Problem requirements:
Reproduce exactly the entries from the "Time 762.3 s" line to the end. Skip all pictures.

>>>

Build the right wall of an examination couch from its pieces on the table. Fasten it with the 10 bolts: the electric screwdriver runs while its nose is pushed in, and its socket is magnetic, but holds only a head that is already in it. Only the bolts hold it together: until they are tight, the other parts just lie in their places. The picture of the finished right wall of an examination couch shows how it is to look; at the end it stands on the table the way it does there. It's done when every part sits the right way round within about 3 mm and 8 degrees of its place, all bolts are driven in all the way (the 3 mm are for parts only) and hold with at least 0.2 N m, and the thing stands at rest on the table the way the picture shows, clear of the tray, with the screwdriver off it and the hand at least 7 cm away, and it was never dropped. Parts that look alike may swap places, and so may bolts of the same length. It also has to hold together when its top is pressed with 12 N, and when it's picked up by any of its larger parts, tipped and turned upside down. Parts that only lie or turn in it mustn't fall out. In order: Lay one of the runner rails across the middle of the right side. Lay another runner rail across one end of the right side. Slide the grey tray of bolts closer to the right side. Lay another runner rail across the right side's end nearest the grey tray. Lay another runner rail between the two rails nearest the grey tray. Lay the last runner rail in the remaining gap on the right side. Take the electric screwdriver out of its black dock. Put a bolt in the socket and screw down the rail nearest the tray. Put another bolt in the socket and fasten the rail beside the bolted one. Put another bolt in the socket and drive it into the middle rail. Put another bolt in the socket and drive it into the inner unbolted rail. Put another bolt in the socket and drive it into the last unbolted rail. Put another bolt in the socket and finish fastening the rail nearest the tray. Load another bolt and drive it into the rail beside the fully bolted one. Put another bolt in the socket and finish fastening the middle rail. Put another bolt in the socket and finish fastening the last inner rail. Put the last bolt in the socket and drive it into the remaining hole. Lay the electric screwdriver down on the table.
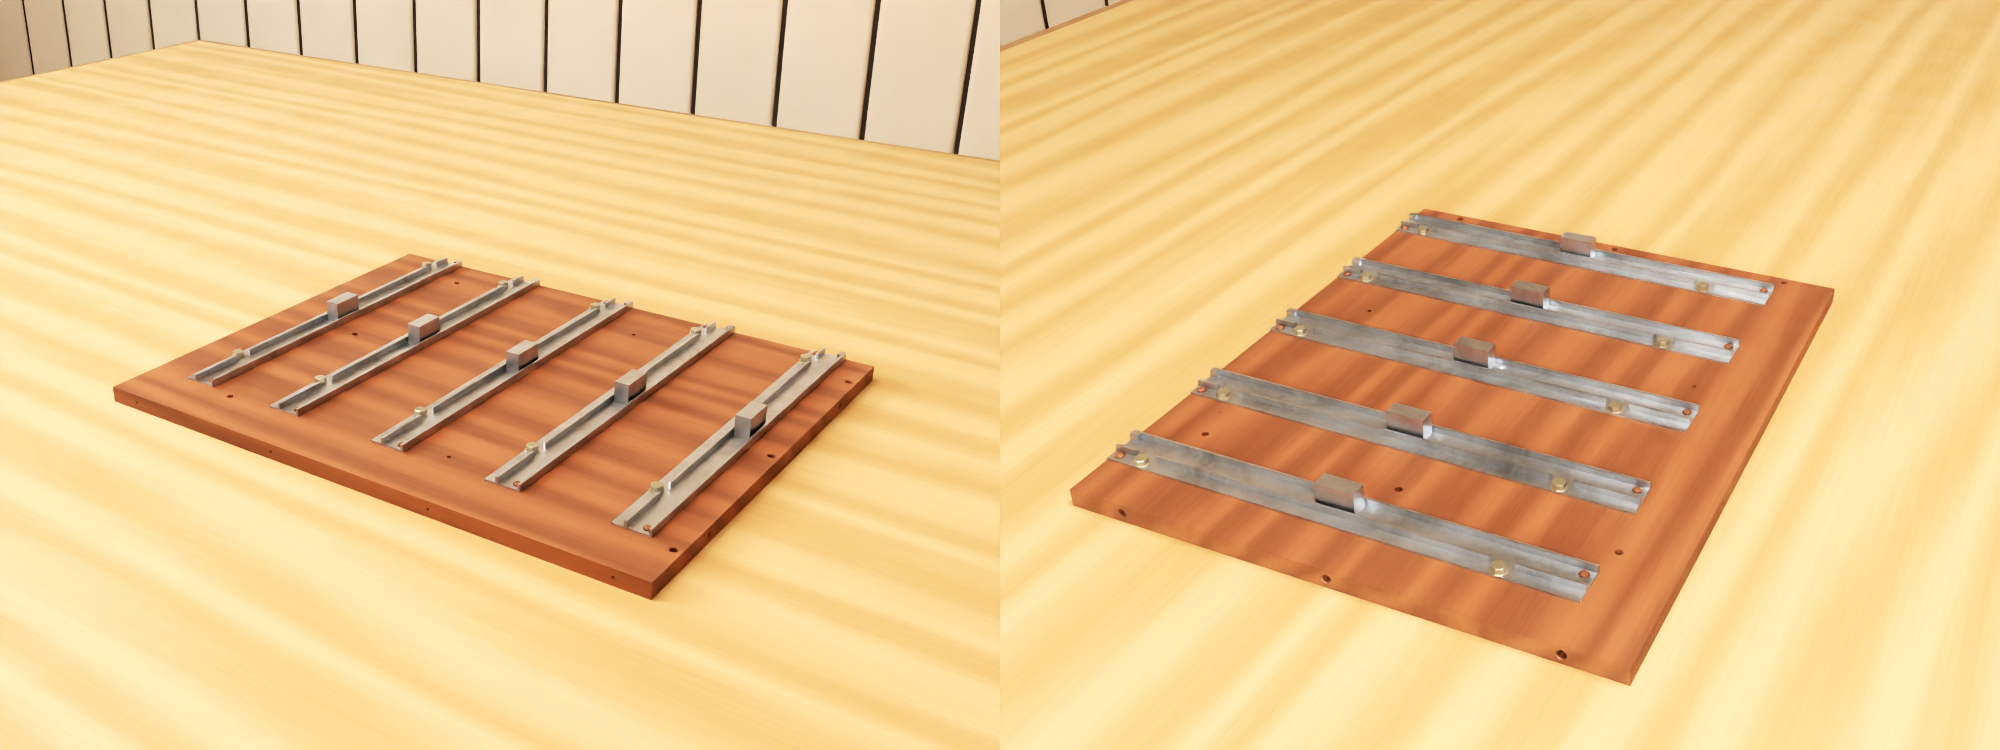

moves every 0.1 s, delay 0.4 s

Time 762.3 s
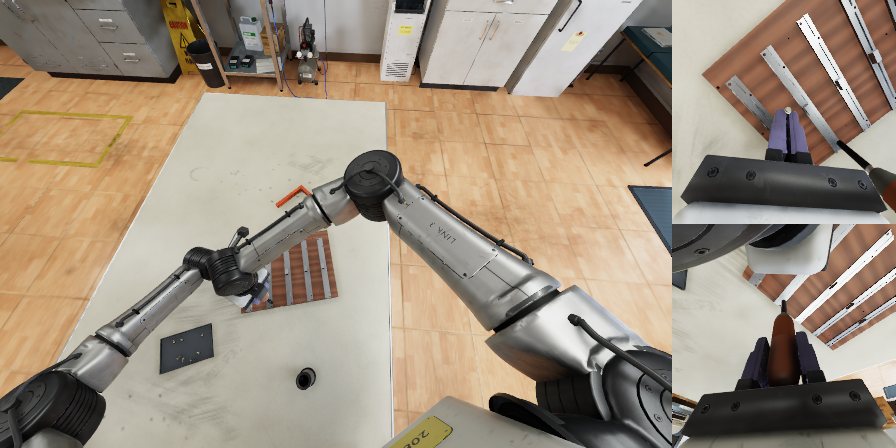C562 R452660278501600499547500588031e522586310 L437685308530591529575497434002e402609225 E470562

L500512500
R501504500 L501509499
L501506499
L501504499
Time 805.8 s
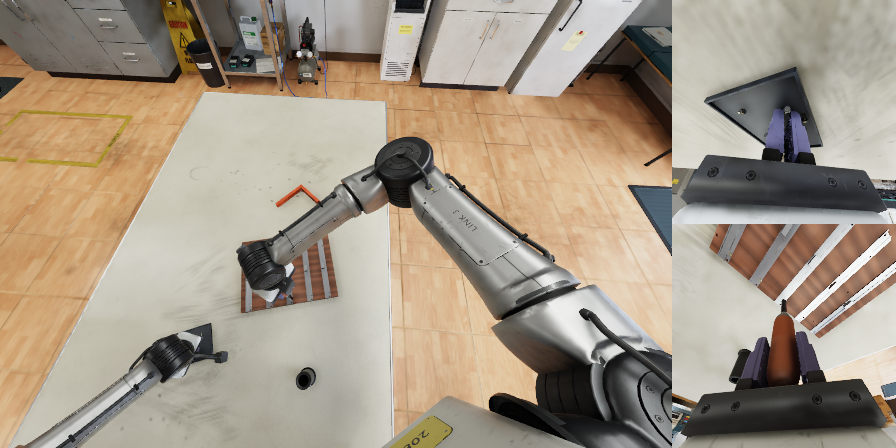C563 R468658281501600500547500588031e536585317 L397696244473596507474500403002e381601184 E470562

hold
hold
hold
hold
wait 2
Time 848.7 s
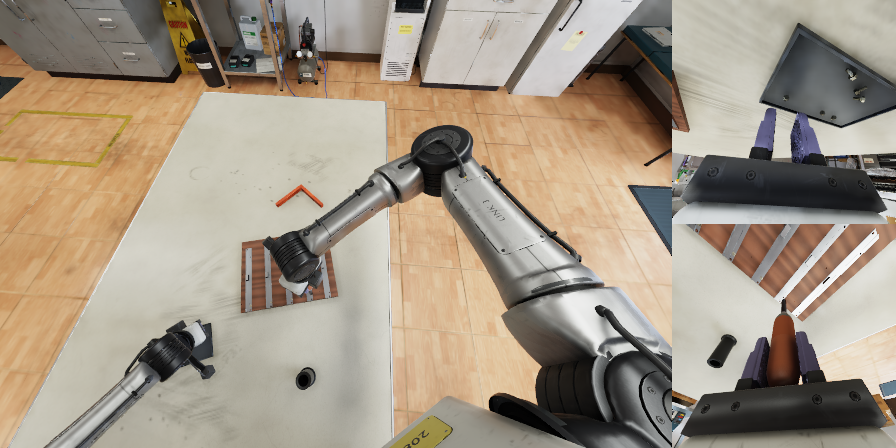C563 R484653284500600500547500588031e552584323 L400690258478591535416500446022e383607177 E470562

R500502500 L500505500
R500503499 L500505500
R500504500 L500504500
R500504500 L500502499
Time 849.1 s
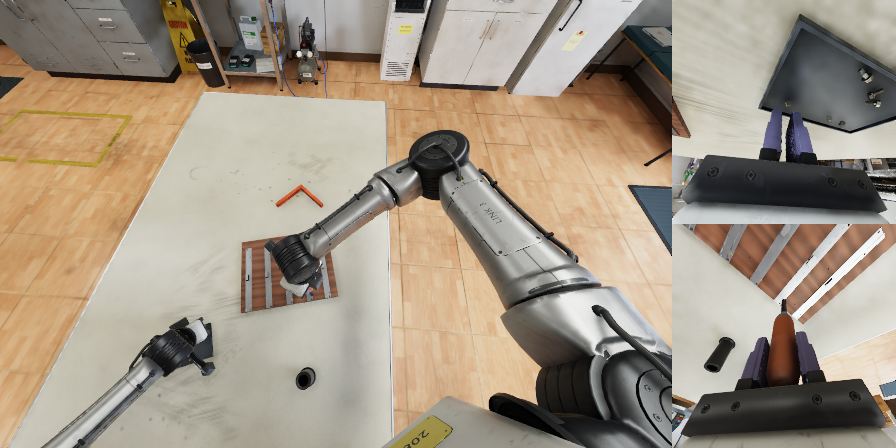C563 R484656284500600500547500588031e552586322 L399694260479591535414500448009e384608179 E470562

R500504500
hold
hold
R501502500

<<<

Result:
Time 762.3 s
C562 R452660278501600499547500588031e522586310 L437685308530591529575497434002e402609225 E470562

L500512500
R501504500 L501509499
L501506499
L501504499
Time 805.8 s
C563 R468658281501600500547500588031e536585317 L397696244473596507474500403002e381601184 E470562

hold
hold
hold
hold
wait 2
Time 848.7 s
C563 R484653284500600500547500588031e552584323 L400690258478591535416500446022e383607177 E470562

R500502500 L500505500
R500503499 L500505500
R500504500 L500504500
R500504500 L500502499
Time 849.1 s
C563 R484656284500600500547500588031e552586322 L399694260479591535414500448009e384608179 E470562

R500504500
hold
hold
R501502500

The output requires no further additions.